La décision rendue par la Cour suprême du Canada  dans R. c. Powley [2003] 2 R.C.S. a confirmé que les Métis ont un droit ancestral leur permettant de chasser pour se nourrir en vertu de l'article 35 de la Loi constitutionnelle de 1982. Cette décision est importante pour les Métis du Canada, car il s'agit de la première affaire dans laquelle le plus haut tribunal au pays a reconnu leurs droits ancestraux.

L'arrêt Powley ne traite que de la collectivité métisse à Sault Ste. Marie et dans les environs. Toutefois, il établit des critères juridiques pouvant être utilisés pour déterminer les droits ancestraux d'autres groupes métis. Pour se prévaloir de leurs droits ancestraux, les Métis ou les groupes métis doivent démontrer qu'ils répondent aux critères juridiques définis dans l'arrêt Powley.
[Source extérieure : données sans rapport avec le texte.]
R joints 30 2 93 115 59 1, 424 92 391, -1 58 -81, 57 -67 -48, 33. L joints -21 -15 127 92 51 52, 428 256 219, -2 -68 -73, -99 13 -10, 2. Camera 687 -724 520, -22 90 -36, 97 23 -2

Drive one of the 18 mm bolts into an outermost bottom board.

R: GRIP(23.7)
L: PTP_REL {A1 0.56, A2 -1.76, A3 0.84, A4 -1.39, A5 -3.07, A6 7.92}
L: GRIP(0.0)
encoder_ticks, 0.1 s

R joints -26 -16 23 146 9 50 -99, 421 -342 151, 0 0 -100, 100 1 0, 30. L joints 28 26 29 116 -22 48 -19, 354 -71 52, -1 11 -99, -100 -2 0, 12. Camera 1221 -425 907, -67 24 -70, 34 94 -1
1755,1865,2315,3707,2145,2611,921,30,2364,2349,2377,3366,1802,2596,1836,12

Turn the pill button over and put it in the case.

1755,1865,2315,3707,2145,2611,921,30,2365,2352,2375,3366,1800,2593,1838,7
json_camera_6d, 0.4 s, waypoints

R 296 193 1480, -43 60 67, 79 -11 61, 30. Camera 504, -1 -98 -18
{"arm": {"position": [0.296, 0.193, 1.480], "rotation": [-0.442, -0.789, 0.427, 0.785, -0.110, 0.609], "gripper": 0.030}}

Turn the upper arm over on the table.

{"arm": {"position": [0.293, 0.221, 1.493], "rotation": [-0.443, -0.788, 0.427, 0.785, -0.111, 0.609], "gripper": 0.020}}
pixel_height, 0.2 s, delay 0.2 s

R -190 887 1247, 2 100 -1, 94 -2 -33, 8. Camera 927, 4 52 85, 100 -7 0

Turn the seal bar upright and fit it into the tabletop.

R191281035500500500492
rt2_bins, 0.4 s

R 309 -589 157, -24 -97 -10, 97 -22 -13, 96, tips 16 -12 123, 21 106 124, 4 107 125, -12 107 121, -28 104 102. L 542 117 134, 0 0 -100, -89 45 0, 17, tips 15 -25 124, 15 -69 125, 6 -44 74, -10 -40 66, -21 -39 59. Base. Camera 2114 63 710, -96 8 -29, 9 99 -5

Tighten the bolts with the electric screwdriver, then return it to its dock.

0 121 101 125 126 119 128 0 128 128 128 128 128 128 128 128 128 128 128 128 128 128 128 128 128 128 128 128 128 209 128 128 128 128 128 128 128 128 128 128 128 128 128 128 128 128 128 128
Le Bureau de l'interlocuteur fédéral auprès des Métis et des Indiens non inscrits a dirigé un groupe de travail chargé de réfléchir à l'après-Powley qui regroupait des représentants d'un certain nombre de ministères fédéraux concernés. L'une des premières et principales tâches du groupe de travail était d'établir les répercussions de l'arrêt Powley pour le gouvernement fédéral. En vue de bien cerner les conséquences possibles de l'arrêt Powley, une enquête a dû être menée pour déterminer à qui devait s'appliquer l'arrêt.

Dans l'arrêt Powley, la Cour suprême a défini les critères juridiques de base qu'un individu doit remplir en vue d'être considéré comme un « Métis » aux fins de la présentation de revendications de droits ancestraux fondés sur l'article 35 de la Loi constitutionnelle. Les principaux critères – ou « test Powley » sont au nombre de trois; la personne doit :

  1. s'identifier comme membre de la communauté métisse;
  2. faire partie d'une communauté métisse existante;
  3. avoir des liens avec une communauté métisse historique. 

Concernant le troisième critère, pour qu'une collectivité puisse être considérée comme une « communauté historique titulaire de droits », il doit être prouvé qu'un certain nombre de personnes ayant une ascendance mixte indienne et européenne ou inuit et européenne :

  1. formaient un groupe ayant une identité collective distinctive;
  2. vivaient ensemble dans la même région;
  3. partageaient un mode de vie commun. 

Dans Powley, la Cour suprême du Canada a exposé le terme Métis dans s. 35 ne couvre pas tous les individus avec l'héritage indien et européen mélangé.  Plutôt il fait allusion aux gens distinctifs qui, en plus de leur ascendance mélangée, ont développé leurs propres clients et identité de groupe reconnaissable séparée de leur indien ou Inuit et forbearers européen.  Les communautés Métis réclamant des droits Aborigènes doivent avoir émergé dans une région avant la Couronne effectuant le contrôle sur une région non-colonisée.